Dans le surf, il est vrai que tout est dans le « senti » : Un surf conviendra à tel surfeur mais pas à un autre… C’est la seule raison qui sauve l’artisanat dans ce milieu où l’appât du gain pousserait facilement vers la production de masse… Il faut absolument préserver la relation shaper/surfeur à travers le conseil et la personnalisation de chaque surf.
Cobra a pu tuer l’artisanat dans le windsurf (excepté l’irréductible Sergio Munari de Black Local ) parce que tout le monde voulait la planche unique de Naish ou Dunkerbeck, et hélas, aujourd’hui c’est la même chose dans le kitesurf.
Alors chacun est libre de communiquer sur ce qui lui semble important : technique ou artisanat.
Sergio Munari :
Srp: Des shapers et surfeurs voient dans le pré shape une certaine perte d’identité du shape artisanal, qu’en penses tu ?
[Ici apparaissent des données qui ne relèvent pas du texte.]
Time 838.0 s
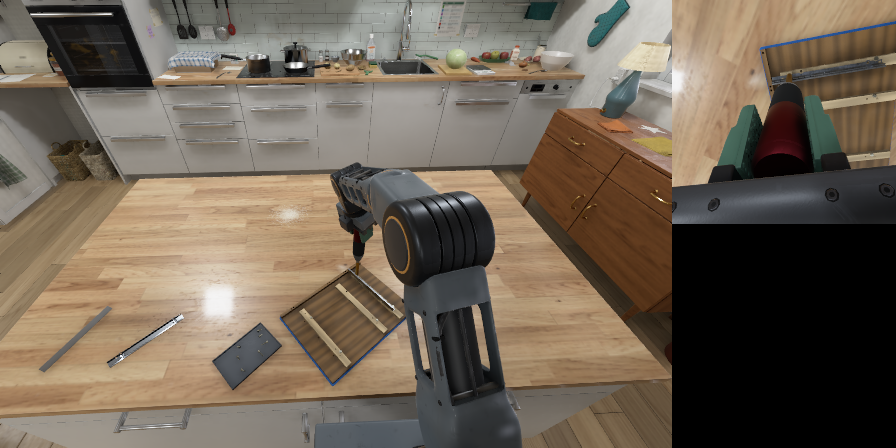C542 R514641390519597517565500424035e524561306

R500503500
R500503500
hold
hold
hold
Tout le contraire bien entendu ! Mais même sans prêcher pour ma paroisse, les contacts enrichissants que j’ai tissé dans ce milieu me conforte dans cette idée. Quand je vois comment Gérard Depeyris, - qui pour moi est un véritable artiste du shape, un amoureux de la courbe parfaite, (sans autre allusion.. humm.. quoique ;o) et ce depuis de nombreuses années - arrive à sortir des pré shapes fantastiques grâce au logiciel qui autorise tous les délires possibles et de la machine qui offre la précision nécessaire, je prends ça comme ma plus grande récompense !
Au centre Mister Shaper Depeyris:
Srp: Les shapers ont la réputation d’être plutôt solitaires dans leur travail. Pourtant aujourd’hui nous voyons des regroupements de shapers autour d’une même machine. Une possible réponse à l’offensive des productions asiatiques ?
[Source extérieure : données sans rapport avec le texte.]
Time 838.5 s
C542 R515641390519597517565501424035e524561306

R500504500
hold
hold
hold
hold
Question difficile parce que sujet délicat : tous les milieux sont touchés.
Oui bien sûr, la profession est atypique. Mais il y a plus gênant encore que la production asiatique. La fermeture de Surfoam devrait servir de leçon. Tout le monde la déplore aujourd’hui. Et pour pouvoir faire face, il faut du volume, obtenir de bon prix… résine, fibre, etc…
Imaginer une centrale d’achat ? Peut-être qu’autour de Patrice, quelque chose aurait pu naître ? …
Mais effectivement, ça parait un peu utopique, en tous cas difficile à mettre en place. Je pense qu’il y a une volonté d’ouverture et de regroupement, mais on sent tout de même une gue-guerre entre shapers.
Ce serait pas mal de créer un label rouge, un « made in France » à l’image des produits de luxe que tout le monde s’arracherait !! Hélas, certains préfèrent s’identifier à de grands noms du shape australiens ou californiens, acheter les mêmes produits, (je ne citerai pas de noms…) et pire : ce sont bien des shapers français ou des shops qui sollicitent la production asiatique… sans trop chercher de solution à nos portes.
Oui, situation et sujet délicat…. et à terme… humm
Srp: Penses tu que le pré shape vient s’inscrire dans une évolution logique dans la conception artisanale d’une planche ou est ce la naissance d’une nouvelle forme de travail du shape?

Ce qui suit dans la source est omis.